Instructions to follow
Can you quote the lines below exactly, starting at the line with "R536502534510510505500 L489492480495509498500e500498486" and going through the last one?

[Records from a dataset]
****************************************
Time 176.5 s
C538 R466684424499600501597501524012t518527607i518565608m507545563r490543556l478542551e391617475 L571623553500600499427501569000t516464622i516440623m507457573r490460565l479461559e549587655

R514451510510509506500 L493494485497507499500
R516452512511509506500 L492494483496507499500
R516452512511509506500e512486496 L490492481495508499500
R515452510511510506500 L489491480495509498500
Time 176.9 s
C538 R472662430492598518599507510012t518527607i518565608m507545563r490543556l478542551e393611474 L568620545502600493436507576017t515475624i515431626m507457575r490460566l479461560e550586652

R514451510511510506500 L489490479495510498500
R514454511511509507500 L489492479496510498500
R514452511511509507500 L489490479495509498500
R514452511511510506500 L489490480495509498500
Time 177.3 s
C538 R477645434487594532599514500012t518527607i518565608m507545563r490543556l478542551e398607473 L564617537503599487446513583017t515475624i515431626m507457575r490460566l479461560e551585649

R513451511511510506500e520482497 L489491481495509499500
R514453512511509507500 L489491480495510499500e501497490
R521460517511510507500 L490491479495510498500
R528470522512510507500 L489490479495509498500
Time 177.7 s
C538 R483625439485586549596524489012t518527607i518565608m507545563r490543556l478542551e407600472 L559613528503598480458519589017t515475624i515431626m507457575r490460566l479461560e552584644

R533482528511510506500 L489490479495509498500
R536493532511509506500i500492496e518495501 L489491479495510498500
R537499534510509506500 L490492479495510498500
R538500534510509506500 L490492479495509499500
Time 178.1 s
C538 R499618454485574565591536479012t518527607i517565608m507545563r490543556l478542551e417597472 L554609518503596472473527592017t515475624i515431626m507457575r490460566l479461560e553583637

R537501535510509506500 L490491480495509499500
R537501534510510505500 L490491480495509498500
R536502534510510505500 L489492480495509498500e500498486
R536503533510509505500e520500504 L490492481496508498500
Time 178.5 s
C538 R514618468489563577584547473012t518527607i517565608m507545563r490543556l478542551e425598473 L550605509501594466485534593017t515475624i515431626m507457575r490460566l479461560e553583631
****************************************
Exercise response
R536502534510510505500 L489492480495509498500e500498486
R536503533510509505500e520500504 L490492481496508498500
Time 178.5 s
C538 R514618468489563577584547473012t518527607i517565608m507545563r490543556l478542551e425598473 L550605509501594466485534593017t515475624i515431626m507457575r490460566l479461560e553583631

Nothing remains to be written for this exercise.